3613 authorizing the filing of an action for judicial declaration of nullity of a marriage void ab initio,
defendant could not legally contract marriage with Jesusa C. Maglasang without the dissolution of
his marriage to Maria Faicol, either by the death of the latter or by the judicial declaration of the
nullity of such marriage, at the instance of the latter. Authorities given for this ruling are 5 Viada, 5th
edition, 651; 35 American Jurisprudence, Marriage, Sec. 46, p. 212; Bickford vs. Bickford, 74 N. H.
466, 69 A. 579.

Appellant in this Court relies on the case of People vs. Mendoza, (95 Phil., 845; 50 Off. Gaz., [10]
4767). In this case the majority of this Court declared:

The statutory provision (section 29 of the Marriage Law or Act No. 3613) plainly makes a
subsequent marriage contracted by any person during the lifetime of his first spouse illegal
and void from its performance, and no judicial decree is necessary to establish its invalidity,
as distinguished from mere annullable marriages. There is here no pretense that appellant's
second marriage with Olga Lema was contracted in the belief that the first spouse, Jovita de
Asis, had been absent for seven consecutive years or generally considered as dead, so as to
render said marriage valid until declared null and void by a subsequent court.

We are of the very weighty reasons by Justice Alex Reyes in the dissent in the case above-quoted
But this weighty reasons notwithstanding, the very fundamental principle of strict construction of
penal laws in favor of the accused, which principle we may not ignore, seems to justify our stand in
the above-cited case of People vs. Mendoza. Our Revised Penal Code is of recent enactment and
had the rule enunciated in Spain and in America requiring judicial declaration of nullity of ab
initio void marriages been within the contemplation of the legislature, an express provision to that
effect would or should have been inserted in the law. In its absence, we are bound by said rule of
strict interpretation already adverted to.

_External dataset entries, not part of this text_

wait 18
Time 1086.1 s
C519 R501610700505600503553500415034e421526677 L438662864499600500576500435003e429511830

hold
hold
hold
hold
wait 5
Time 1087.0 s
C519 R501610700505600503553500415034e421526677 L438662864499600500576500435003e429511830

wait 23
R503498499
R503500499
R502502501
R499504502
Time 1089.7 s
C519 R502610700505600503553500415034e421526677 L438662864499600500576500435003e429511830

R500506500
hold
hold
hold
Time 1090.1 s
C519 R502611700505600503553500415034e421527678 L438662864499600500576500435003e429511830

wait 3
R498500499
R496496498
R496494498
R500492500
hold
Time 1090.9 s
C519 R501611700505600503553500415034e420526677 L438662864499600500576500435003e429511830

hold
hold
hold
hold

It is to be noted that the action was instituted upon complaint of the second wife, whose marriage
with the appellant was not renewed after the death of the first wife and before the third marriage was
entered into. Hence, the last marriage was a valid one and appellant's prosecution for contracting
this marriage can not prosper.

For the foregoing considerations, the judgment appealed from is hereby reversed and the defendant-
appellant acquitted, with costs de oficio, without prejudice to his prosecution for having contracted
the second bigamous marriage. So ordered.

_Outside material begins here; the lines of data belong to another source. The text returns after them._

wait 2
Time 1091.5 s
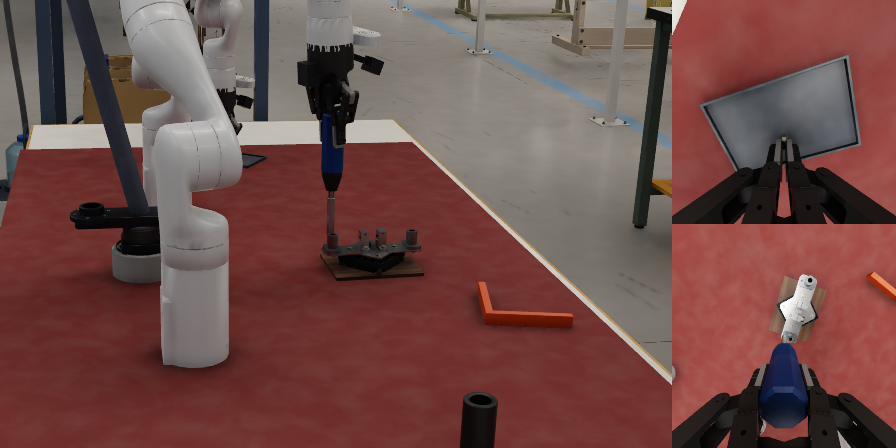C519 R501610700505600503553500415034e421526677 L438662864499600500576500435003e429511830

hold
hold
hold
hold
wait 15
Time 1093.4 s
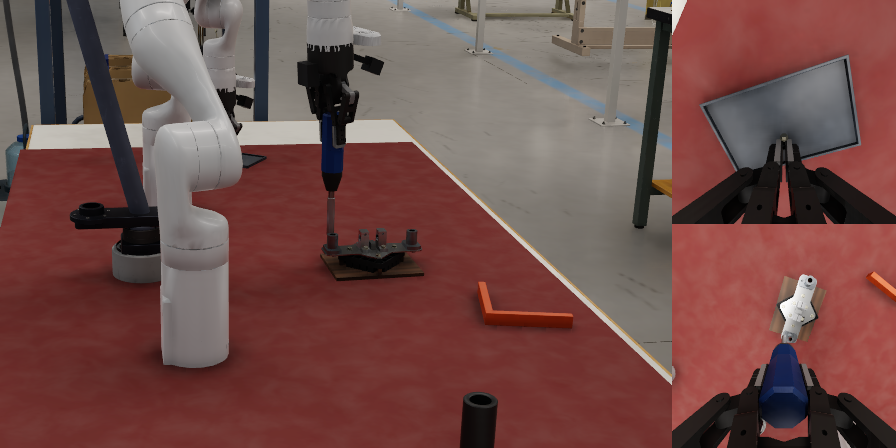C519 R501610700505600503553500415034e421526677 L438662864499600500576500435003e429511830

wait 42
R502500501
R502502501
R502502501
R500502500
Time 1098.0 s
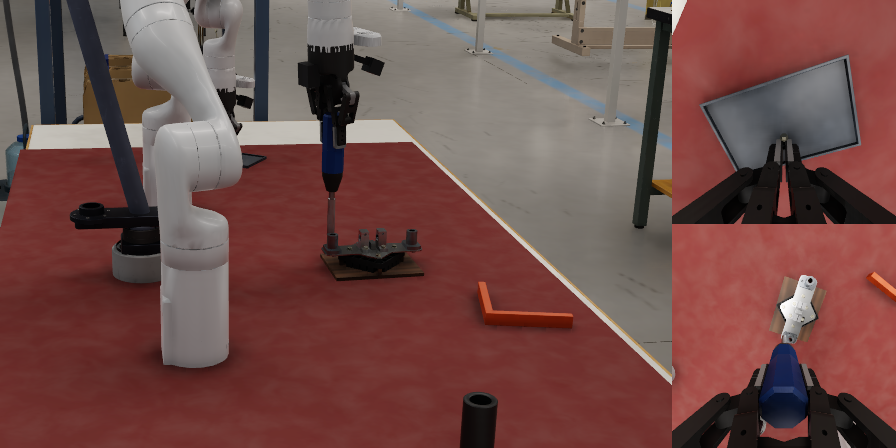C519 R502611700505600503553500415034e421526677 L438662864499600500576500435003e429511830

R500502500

Paras, C. J., Bengzon, Bautista Angelo, Reyes, J. B. L., Endencia, and Felix, JJ., concur.

Separate Opinions

REYES, A.J., dissenting:

I dissent.

Dissenting in the case of People vs. Mendoza, replied on by the majority, I there said:
Article 349 of the Revised Penal Code punishes with prision mayor "any person who shall
contract a second or subsequent marriage before the former marriage has been legally
dissolved."

Though the logician may say that there were the former marriage was void there would be
nothing to dissolve, still it is not for the spouses to judge whether that marriage was void or
not. That judgment is reserved to the courts. As Viada says, 'La satidad e importancia del
matrimonio no permite que los casados juzguen por si mosmos de su nulidad; esta ha de
someterse [precisamente al juicio del Tribunalcompetente, y cuando este declare la nulidad
del matrimonio, y solo entonces, se tendra por nulo; mientras no exista esta declaracion, la
presuncion esta siempre a favor de la validez del matrimonio, yde consiguiente, el que
contrae otro segundo antes de dicha declaracio de nulidad, no puede menos de incurrir la
pena de este articulo. (3 Viada, Codigo Penal, p. 275.)

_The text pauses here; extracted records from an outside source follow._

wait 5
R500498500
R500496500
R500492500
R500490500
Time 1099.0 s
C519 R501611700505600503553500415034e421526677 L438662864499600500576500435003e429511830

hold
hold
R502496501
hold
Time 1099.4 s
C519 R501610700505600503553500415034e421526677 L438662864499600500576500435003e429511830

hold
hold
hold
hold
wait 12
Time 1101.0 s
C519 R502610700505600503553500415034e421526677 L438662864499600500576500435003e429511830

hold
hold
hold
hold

"This is a sound opinion," says Mr. Justice Tuason in the case of People vs. Jose Cotas,
(CA), 40 Off. Gaz. 3145, "and is in line with the well-known rule established in cases of
adultery, that "until by competent authority in a final judgment the marriage contract is set
aside, the offense to the vows taken and the attack on the family exists."

I may add that the construction placed by the majority upon the law penalizing bigamy would
frustrate the legislative intent rather than give effect thereto.

Padilla and Montemayor, JJ., concur.